La storia d’amore con il giovane principe spartano Giacinto non andò meglio. Infatti, a causa della gelosia del dio del vento Zefiro, durante uno dei frequenti allenamenti del lancio del disco organizzati dal principe e da Apollo, Giacinto venne colpito a morte a causa di una folata di vento che deviò la traiettoria di un lancio di Apollo. Questo, con il cuore colmo di disperazione, tramutò l’amato in un bellissimo fiore rosso. Sui suoi petali incise un’esclamazione di dolore (corrispondente in italiano alla parola ahi).
Il dio della musica ebbe anche numerosissimi figli, quasi una trentina, con i quali fa concorrenza a Poseidone. Tra questi troviamo Aristeo, concepito con Cirene, figlia di Ipseo e Clidanope, e Troilo, dall’unione con Ecuba, moglie di Priamo e regina di Troia.

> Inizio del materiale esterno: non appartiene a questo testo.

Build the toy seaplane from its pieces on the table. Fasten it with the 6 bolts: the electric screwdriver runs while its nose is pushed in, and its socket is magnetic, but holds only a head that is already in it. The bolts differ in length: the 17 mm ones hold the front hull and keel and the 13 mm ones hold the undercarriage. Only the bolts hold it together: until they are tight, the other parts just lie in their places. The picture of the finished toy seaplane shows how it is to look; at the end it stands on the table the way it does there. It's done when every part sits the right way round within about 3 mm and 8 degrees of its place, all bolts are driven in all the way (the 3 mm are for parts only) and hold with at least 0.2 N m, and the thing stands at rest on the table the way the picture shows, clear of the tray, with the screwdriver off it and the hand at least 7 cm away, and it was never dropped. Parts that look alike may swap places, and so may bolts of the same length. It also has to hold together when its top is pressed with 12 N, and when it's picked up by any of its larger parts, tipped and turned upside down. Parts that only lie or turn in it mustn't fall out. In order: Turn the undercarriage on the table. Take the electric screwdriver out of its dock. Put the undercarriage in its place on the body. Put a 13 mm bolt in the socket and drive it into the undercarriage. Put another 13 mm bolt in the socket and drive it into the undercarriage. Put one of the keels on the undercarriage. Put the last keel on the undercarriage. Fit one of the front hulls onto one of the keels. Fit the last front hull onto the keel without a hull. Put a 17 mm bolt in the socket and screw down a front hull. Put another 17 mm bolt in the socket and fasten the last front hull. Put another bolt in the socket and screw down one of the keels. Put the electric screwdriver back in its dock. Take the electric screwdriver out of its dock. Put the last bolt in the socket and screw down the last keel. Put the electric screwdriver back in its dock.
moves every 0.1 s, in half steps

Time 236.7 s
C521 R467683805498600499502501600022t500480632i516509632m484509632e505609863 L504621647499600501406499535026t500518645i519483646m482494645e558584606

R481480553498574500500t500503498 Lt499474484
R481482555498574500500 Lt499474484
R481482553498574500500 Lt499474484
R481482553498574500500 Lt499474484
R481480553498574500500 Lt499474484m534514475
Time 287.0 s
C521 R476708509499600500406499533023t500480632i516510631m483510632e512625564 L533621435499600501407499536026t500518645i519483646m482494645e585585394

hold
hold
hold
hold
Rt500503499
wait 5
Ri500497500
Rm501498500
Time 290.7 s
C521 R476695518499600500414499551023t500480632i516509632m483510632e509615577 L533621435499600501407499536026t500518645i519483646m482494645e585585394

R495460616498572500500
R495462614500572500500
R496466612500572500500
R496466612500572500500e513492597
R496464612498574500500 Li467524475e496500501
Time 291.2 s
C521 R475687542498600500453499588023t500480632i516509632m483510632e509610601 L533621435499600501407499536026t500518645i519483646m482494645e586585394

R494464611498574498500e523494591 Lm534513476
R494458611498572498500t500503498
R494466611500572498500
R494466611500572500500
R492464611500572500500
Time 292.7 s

Interessante e fondamentale è anche l’intervento di Apollo Durante la guerra di Troia, che lo vede schierato a fianco dei Troiani, in quanto infuriato con i Greci e con il loro capo supremo e assoluto Agamennone. Quest’ultimo infatti aveva rapito la giovane Criseide, figlia di Crise, sacerdote di Apollo. Per vendicare l'affronto, il Dio decimò le schiere avversarie con le sue terribili frecce, fino a che Agamennone non acconsentì a rilasciare la prigioniera, pretendendo in cambio Briseide, schiava di Achille. Apollo continuò comunque a parteggiare per i Troiani durante la guerra. Salvò infatti la vita a Enea, in duello contro Diomede, che stava per ucciderlo. Aiutò anche Ettore e Euforbo nello scontro con Patroclo, amico ed allievo di Achille. Il Dio infatti, oltre ad aver stordito il giovane che i Troiani avevano scambiato per il re mirmidone vista l'armatura che indossava, lo privò della propria corazza sciogliendola come neve al sole. Distrusse perfino la punta della lancia con cui Patroclo stava mietendo vittime tra le file troiane, e soprattutto fu sempre Apollo a guidare la freccia scoccata da Paride verso il punto debole di Achille.